19. L’International Roots Festival
Organizzato in Gambia dal 1996 con cadenza biennale, il festival attira membri della diaspora africana da tutto il mondo per celebrare l’eredità comune dell’Africa e dei suoi discendenti. Concerti, visite storiche a Jufureh e scambi culturali fanno di questo evento un momento speciale nel calendario gambiano. Il festival si tiene solitamente nel mese di maggio, secondo il programma di ogni edizione.

20. Escursione in piroga sul fiume Gambia
Il fiume attraversa il paese da est a ovest. Un’escursione di mezza giornata o di una giornata intera rivela un Gambia che la strada non mostra: villaggi sulle rive, mangrovie popolate di uccelli, ippopotami avvistabili nelle prime ore del mattino. Gli operatori locali propongono partenze da Banjul o da Janjanbureh (Georgetown) per risalire verso i parchi fluviali. Un modo semplice per vedere tanto Gambia in poco tempo.
Per altre idee di viaggio in Africa subsahariana, la nostra guida su cosa fare in Sudafrica esplora gli imperdibili di un’altra destinazione africana che cambia prospettiva.
FAQ
Qual è il periodo migliore per visitare il Gambia?
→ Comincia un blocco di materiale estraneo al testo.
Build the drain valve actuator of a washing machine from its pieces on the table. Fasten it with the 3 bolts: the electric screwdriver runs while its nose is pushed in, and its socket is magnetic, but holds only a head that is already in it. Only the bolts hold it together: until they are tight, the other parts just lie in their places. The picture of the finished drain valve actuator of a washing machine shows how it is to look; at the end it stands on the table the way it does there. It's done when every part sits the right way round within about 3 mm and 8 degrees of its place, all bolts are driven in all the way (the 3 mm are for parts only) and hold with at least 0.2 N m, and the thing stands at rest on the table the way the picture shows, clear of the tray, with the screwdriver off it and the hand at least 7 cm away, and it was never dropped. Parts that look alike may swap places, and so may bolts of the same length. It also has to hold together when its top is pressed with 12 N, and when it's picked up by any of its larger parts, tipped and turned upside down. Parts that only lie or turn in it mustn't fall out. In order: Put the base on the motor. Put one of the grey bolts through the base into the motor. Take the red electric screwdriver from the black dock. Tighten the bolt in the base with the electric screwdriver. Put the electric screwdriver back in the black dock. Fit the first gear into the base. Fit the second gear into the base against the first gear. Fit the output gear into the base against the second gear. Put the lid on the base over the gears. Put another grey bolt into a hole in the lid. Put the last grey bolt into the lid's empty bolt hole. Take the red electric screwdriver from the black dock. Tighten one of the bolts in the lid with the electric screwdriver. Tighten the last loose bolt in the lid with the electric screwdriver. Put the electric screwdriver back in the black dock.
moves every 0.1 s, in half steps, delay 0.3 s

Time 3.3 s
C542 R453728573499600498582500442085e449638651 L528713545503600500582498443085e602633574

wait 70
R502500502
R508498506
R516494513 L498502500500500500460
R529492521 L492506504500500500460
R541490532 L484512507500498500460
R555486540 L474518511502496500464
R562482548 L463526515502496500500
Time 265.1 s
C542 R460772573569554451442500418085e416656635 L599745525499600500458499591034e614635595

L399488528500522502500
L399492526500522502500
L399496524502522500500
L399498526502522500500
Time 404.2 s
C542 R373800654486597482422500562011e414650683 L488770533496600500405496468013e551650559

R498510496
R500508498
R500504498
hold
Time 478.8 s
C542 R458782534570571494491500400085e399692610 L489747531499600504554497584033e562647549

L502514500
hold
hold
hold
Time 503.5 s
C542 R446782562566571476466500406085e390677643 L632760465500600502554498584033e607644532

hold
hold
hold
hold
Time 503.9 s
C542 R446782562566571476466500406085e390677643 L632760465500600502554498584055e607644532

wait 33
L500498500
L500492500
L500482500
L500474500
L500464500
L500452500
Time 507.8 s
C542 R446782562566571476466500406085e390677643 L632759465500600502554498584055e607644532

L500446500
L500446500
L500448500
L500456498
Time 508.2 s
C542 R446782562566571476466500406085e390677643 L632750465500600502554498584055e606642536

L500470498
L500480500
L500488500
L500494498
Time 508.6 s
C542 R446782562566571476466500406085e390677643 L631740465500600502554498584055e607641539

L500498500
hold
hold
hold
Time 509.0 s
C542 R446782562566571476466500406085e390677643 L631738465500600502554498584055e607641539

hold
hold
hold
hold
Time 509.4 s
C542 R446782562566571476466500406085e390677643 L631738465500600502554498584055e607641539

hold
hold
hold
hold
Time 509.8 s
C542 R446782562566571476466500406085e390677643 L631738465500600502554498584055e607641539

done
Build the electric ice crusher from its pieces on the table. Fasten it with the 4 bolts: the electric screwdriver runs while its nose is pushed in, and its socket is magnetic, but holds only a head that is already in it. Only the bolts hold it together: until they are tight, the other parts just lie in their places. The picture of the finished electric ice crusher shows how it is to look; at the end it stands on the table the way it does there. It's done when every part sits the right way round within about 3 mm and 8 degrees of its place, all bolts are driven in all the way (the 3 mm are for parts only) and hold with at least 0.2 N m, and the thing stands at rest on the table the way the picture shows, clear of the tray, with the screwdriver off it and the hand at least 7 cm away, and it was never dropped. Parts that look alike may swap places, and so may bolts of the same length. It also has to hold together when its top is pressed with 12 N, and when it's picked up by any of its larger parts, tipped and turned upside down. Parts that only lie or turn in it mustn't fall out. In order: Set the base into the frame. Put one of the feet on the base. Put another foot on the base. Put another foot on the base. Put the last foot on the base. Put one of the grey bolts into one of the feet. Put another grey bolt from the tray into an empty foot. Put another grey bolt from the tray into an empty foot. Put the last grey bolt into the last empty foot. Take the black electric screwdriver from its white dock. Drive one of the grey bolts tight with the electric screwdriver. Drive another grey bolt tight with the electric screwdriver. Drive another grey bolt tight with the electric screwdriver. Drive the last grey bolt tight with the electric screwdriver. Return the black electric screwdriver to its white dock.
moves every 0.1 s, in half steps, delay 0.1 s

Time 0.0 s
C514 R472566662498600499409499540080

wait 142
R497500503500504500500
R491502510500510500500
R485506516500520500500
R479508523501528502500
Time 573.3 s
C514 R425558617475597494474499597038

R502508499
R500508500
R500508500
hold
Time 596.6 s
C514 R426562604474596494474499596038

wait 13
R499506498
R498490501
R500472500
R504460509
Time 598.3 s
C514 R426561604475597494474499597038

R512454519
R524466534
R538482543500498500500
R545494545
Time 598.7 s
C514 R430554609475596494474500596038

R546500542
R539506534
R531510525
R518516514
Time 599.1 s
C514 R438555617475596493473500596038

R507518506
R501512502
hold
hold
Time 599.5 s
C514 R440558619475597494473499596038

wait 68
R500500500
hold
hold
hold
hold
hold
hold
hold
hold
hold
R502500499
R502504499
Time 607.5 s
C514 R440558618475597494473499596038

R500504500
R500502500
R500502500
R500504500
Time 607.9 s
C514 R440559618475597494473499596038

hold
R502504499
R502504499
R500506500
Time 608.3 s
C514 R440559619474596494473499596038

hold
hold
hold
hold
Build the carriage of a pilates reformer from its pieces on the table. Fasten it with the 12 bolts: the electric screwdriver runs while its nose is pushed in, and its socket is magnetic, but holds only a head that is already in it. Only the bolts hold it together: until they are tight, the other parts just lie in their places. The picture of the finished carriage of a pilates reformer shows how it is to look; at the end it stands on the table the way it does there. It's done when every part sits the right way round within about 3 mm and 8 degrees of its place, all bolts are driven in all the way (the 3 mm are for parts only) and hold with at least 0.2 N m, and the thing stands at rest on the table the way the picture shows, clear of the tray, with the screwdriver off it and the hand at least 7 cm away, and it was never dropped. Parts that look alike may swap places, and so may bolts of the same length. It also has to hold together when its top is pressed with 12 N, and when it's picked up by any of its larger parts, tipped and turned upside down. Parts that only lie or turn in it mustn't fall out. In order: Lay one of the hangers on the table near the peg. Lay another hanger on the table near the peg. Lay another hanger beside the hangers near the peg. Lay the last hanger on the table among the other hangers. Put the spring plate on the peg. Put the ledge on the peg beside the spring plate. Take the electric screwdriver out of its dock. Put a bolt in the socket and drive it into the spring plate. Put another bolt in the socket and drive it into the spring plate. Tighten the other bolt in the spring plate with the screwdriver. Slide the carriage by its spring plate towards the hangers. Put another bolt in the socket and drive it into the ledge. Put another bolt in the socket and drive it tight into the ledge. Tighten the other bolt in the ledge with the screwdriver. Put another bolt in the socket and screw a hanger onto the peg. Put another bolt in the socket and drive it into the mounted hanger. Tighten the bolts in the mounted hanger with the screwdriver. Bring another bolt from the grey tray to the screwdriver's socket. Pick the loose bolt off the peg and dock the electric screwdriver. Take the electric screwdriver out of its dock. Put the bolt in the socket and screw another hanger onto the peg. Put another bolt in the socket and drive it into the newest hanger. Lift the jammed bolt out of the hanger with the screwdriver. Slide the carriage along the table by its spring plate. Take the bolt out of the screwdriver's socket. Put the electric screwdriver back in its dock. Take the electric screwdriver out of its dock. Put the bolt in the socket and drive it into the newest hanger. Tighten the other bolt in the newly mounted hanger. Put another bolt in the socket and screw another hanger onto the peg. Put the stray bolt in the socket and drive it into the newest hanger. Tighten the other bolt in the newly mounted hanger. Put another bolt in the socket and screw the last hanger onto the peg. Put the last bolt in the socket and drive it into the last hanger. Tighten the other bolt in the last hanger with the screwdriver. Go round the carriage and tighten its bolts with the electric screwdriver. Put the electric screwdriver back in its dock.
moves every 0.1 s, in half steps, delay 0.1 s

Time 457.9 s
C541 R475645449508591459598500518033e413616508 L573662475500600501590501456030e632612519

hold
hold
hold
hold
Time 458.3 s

La stagione secca, da novembre a maggio, offre le condizioni ideali: sole quasi costante, temperature piacevoli e fauna più visibile nei parchi nazionali, dove la vegetazione bassa permette di osservare meglio gli animali vicino ai punti d’acqua.
Il Gambia è sicuro per i turisti?
Il Gambia è considerato una delle destinazioni più sicure dell’Africa occidentale e accoglie viaggiatori europei da diversi decenni. Come per qualsiasi viaggio, è consigliabile evitare di esibire oggetti di valore e consultare le raccomandazioni del Ministero degli Affari Esteri prima della partenza.
Quanti giorni bisogna prevedere per visitare il Gambia?
Una settimana consente di vedere gli essenziali: Banjul, la zona costiera, una o due riserve naturali e un’escursione in piroga. Due settimane lasciano il tempo di risalire il fiume fino a Jufureh, Wassu e il Parco nazionale del fiume Gambia.
Le spiagge del Gambia valgono la pena?
Assolutamente sì. La costa atlantica gambiana offre spiagge di sabbia poco frequentate, da Fajara fino a Sanyang. Quest’ultima, ancora poco sviluppata, è ideale per un pranzo di pesce grigliato con i piedi nella sabbia, in un’atmosfera del tutto rilassata.
Si può combinare il Gambia e il Senegal in un unico viaggio?
Certamente. Il Gambia è circondato dal Senegal e i valichi di frontiera sono facilmente percorribili dai viaggiatori italiani. I circoli megalitici di Senegambia sono peraltro condivisi tra i due paesi. La regione della Casamance, lato senegalese, è una naturale prosecuzione per chi vuole trascorrere più tempo in Africa occidentale.